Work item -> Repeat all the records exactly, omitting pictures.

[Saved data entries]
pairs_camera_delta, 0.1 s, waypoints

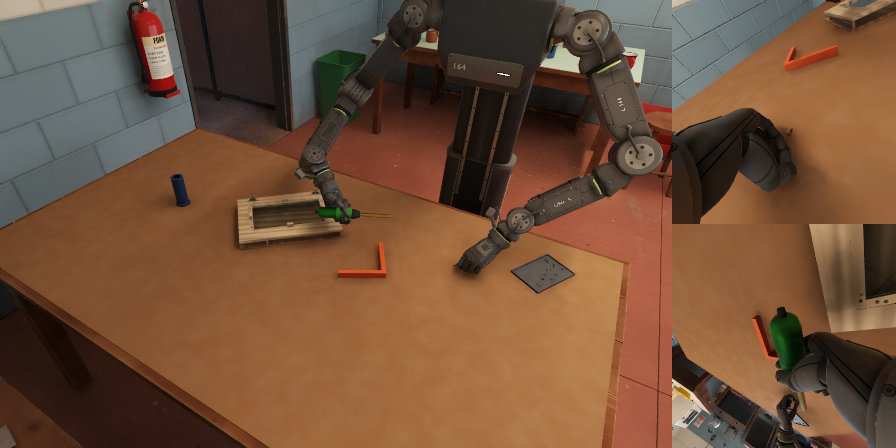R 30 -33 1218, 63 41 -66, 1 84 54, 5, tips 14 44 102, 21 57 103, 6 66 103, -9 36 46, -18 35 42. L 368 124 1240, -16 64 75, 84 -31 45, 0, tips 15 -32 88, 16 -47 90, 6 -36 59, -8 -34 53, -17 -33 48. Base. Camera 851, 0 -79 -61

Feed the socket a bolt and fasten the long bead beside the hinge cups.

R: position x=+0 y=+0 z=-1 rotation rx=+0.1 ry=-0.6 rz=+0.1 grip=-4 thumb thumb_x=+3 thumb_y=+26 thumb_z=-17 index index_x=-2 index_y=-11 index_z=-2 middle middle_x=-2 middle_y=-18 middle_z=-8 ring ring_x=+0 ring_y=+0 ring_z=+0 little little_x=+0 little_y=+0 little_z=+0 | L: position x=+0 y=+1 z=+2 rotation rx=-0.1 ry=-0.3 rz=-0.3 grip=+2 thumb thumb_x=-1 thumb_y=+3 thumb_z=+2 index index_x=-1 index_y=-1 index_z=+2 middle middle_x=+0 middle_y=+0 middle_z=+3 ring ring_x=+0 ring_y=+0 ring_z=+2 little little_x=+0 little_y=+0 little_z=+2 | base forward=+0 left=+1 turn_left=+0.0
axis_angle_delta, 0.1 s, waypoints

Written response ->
pairs_camera_delta, 0.1 s, waypoints

R 30 -33 1218, 63 41 -66, 1 84 54, 5, tips 14 44 102, 21 57 103, 6 66 103, -9 36 46, -18 35 42. L 368 124 1240, -16 64 75, 84 -31 45, 0, tips 15 -32 88, 16 -47 90, 6 -36 59, -8 -34 53, -17 -33 48. Base. Camera 851, 0 -79 -61

Feed the socket a bolt and fasten the long bead beside the hinge cups.

R: position x=+0 y=+0 z=-1 rotation rx=+0.1 ry=-0.6 rz=+0.1 grip=-4 thumb thumb_x=+3 thumb_y=+26 thumb_z=-17 index index_x=-2 index_y=-11 index_z=-2 middle middle_x=-2 middle_y=-18 middle_z=-8 ring ring_x=+0 ring_y=+0 ring_z=+0 little little_x=+0 little_y=+0 little_z=+0 | L: position x=+0 y=+1 z=+2 rotation rx=-0.1 ry=-0.3 rz=-0.3 grip=+2 thumb thumb_x=-1 thumb_y=+3 thumb_z=+2 index index_x=-1 index_y=-1 index_z=+2 middle middle_x=+0 middle_y=+0 middle_z=+3 ring ring_x=+0 ring_y=+0 ring_z=+2 little little_x=+0 little_y=+0 little_z=+2 | base forward=+0 left=+1 turn_left=+0.0
axis_angle_delta, 0.1 s, waypoints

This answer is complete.